Отец ничего говорить не стал, он только погладил взрослую дочь по щеке, а потом улыбнулся:
— Итак, в этом вопросе внутренний конфликт не проглядывает... Нужно на уровень ниже.
— Тоже мне, великий режиссёр, — пробормотала вредная тёща и обратилась к внучке. — Что-то, значит, у тебя там, в твоих академиях... Что?
— А вот тут, верно, тяжело, — вздохнул Валерий Геннадьевич, — традиционно озвучивается фраза: "никому ничего". Так?
— Даже больше, — сочувственно улыбнулась ему дочь. После слов бабушки она расслабилась, ладонь отца грела щёку. "Вот так бы и заснуть", — подумала она. — Для нас, "хитрых да мудрых", специально уточнили даже про троюродного брата.
— "Уточнили"? — насторожился отец. — Процитировать можешь?
— Да, разрешено, — пробормотала она, глаза у неё закрывались, она и впрямь засыпала, она обеими руками обняла руку отца, и выдала нужную цитату: "Можете уточнить дотошным: никаким друзьям-подружкам; ни папе с мамой; ни дорогому дядюшке, ни любимой тётушке; ни братьям, ни сёстрам. А для особо хитрых: кузен Георгий может не относиться к друзьям, но к братьям, хоть он и троюродный, относится однозначно". Пап, я спать хочу. Не уходи ещё немножечко, а?

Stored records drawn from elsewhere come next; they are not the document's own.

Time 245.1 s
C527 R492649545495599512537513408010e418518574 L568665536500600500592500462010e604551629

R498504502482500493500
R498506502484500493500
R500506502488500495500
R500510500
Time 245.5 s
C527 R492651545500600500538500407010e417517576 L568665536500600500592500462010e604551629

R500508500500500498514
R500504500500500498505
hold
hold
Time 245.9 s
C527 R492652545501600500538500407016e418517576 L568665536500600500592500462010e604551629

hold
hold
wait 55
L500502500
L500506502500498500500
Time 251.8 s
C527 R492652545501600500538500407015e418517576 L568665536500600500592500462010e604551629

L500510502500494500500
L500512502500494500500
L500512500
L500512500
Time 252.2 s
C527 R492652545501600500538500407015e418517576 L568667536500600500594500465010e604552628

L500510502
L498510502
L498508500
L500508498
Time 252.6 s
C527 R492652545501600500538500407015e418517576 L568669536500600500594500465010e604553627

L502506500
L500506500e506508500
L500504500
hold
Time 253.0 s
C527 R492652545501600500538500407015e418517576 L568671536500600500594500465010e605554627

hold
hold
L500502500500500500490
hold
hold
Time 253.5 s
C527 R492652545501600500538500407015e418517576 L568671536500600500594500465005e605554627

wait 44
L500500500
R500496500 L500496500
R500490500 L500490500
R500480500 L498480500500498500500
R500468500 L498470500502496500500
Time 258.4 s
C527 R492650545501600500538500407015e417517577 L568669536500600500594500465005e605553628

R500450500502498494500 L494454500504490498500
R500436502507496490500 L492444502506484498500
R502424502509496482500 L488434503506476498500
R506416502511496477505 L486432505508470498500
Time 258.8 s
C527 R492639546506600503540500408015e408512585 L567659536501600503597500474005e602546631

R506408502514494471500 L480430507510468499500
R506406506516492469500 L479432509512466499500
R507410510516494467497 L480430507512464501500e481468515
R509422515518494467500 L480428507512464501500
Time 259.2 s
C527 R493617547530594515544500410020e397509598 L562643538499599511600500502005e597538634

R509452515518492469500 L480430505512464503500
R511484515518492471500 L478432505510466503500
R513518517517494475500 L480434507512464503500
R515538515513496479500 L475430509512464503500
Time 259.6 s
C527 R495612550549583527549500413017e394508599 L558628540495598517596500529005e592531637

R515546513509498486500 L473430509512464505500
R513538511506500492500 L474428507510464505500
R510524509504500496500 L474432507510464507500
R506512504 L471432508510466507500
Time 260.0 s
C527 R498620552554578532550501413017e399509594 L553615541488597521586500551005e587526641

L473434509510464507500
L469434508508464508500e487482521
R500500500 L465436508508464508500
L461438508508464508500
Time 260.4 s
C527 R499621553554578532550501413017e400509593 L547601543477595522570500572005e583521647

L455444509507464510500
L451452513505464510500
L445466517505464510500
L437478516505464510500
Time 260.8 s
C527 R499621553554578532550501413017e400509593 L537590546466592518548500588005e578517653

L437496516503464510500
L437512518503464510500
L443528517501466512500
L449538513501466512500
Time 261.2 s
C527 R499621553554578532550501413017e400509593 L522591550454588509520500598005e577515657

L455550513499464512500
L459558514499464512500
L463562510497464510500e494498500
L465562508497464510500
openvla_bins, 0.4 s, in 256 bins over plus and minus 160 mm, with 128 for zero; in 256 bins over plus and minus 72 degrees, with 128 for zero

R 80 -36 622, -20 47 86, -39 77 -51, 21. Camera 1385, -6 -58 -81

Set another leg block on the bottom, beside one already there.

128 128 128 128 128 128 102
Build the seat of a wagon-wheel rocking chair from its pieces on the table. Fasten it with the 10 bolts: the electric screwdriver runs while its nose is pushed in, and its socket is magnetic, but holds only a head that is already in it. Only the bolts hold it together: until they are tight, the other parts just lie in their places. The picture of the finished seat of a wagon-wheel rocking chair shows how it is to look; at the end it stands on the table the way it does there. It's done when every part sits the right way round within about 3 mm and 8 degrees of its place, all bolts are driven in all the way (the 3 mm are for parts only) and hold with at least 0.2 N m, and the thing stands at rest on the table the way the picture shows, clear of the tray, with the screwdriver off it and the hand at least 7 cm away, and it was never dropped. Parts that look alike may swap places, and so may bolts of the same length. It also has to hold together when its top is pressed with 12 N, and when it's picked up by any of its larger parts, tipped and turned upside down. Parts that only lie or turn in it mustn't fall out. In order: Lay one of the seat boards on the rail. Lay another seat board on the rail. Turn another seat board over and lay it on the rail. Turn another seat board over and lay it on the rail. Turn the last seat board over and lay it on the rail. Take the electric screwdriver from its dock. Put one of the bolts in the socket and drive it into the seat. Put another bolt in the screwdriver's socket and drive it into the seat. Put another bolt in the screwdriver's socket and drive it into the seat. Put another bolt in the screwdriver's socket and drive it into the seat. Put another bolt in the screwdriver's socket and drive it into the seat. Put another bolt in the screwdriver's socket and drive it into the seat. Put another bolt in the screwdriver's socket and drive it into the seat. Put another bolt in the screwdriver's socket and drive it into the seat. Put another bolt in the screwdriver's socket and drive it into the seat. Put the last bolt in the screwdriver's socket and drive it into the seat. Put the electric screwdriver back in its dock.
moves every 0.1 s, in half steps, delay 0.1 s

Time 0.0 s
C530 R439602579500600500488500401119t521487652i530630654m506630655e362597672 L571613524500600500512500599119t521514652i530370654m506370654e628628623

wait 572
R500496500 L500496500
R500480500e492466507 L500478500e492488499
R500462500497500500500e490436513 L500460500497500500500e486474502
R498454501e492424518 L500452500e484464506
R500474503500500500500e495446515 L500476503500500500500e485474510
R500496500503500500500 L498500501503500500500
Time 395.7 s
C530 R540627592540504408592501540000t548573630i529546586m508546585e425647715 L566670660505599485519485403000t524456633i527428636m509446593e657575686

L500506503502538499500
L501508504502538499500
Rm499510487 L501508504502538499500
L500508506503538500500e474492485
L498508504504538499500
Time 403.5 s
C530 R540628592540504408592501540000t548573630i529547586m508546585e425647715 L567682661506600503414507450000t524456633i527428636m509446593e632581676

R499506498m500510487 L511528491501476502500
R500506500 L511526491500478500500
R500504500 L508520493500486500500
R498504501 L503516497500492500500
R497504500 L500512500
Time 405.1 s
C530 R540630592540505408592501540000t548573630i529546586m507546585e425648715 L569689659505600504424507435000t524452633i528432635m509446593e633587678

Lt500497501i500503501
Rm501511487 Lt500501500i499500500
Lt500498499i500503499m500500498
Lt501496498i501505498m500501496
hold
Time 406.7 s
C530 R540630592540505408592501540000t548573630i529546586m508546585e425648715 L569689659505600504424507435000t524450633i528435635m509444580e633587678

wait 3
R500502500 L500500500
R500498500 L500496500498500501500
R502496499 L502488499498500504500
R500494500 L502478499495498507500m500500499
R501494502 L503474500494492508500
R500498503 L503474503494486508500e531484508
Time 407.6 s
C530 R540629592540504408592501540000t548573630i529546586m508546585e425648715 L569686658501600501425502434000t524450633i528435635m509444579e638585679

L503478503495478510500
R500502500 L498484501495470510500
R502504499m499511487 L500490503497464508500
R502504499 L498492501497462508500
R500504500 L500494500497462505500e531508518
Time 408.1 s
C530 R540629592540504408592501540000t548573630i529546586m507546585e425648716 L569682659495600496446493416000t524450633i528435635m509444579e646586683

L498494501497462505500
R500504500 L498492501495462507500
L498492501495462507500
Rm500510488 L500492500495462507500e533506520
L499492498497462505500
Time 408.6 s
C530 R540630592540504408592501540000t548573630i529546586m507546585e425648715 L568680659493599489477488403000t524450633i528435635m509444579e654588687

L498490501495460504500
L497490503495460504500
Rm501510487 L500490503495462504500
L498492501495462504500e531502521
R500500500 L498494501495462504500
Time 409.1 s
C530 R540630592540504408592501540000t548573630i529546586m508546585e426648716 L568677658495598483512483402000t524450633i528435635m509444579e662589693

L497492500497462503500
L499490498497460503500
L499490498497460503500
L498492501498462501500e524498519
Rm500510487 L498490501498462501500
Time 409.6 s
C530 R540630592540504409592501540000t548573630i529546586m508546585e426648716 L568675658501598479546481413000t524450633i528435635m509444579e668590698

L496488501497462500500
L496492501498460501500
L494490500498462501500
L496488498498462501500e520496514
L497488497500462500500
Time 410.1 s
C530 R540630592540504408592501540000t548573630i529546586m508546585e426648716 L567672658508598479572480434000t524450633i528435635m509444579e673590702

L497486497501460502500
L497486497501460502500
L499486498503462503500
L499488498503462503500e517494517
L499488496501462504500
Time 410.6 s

— Что ж мне-то такого не досталось? — пожаловалась несчастная бабушка, — что ж обе мои доченьки в этом в меня-то пошли, а не в своего ласкового психованного папочку?
Она встала и направилась к выходу.
А на следующий день забрала внучку к себе: "Твоим гениальным родителям не до тебя, у них — "сезон", у них — "экспедиция", а я тебя хоть борщ научу варить. А то придёт время, будешь любимого концентратами да химией кормить — он и сбежит. Как твой дед от моей подружки".
— Шашлык, пицца, или эта — не приведи Господи, "суси"! Сырую рыбу на стол ставить! Ну отведать можно, конечно, но есть её чаще, чем раз в год — нормальному русскому невозможно! И нормальной русской женщине — тоже. Наша пища — это борщ.
Так, берём кастрюлю. Не кастрюльку, не горшочек, не мисочку — кастрюлю. Не волнуйся, никто тебя за раз всё съесть не заставит. Борщ варится на семью и на несколько дней. Да и он — чем дальше, тем вкуснее.
Мясо, с костями и не жалеть — килограмма полтора, не меньше. Если уж совсем побаловать — надо бы разных сортов, но можно и вот так: говядину ребрышками... В конце концов, мясо в борще не главное. Это ж не солянка. Мясо заложили, и готовим корешочки. Морковка, петрушка — да всё, что есть в доме, вот, к примеру, мы имбирь ещё помоем. Нет, резать не надо — мы их всё равно потом уберем. А главное в борще — свекла. Одну, небольшую, и тоже не разрезая...
Закипает... Собирай пенку... Всю, собирай... аккуратней, а то будут потом лохмоты плавать, красоту портить... Умница. Закладывай корешочки, ещё лаврушечки — как же без неё! — и перца. Да штуки четыре горошины брось. И пусть кипит. Убирай жар. Чтоб еле-еле булькало, еле-еле. Всё. На пару часов мы свободны. Садись и рассказывай. Всё рассказывай. Про твой КОМКОН. Всё. И не надо по порядку, вываливай всё что в голову придёт.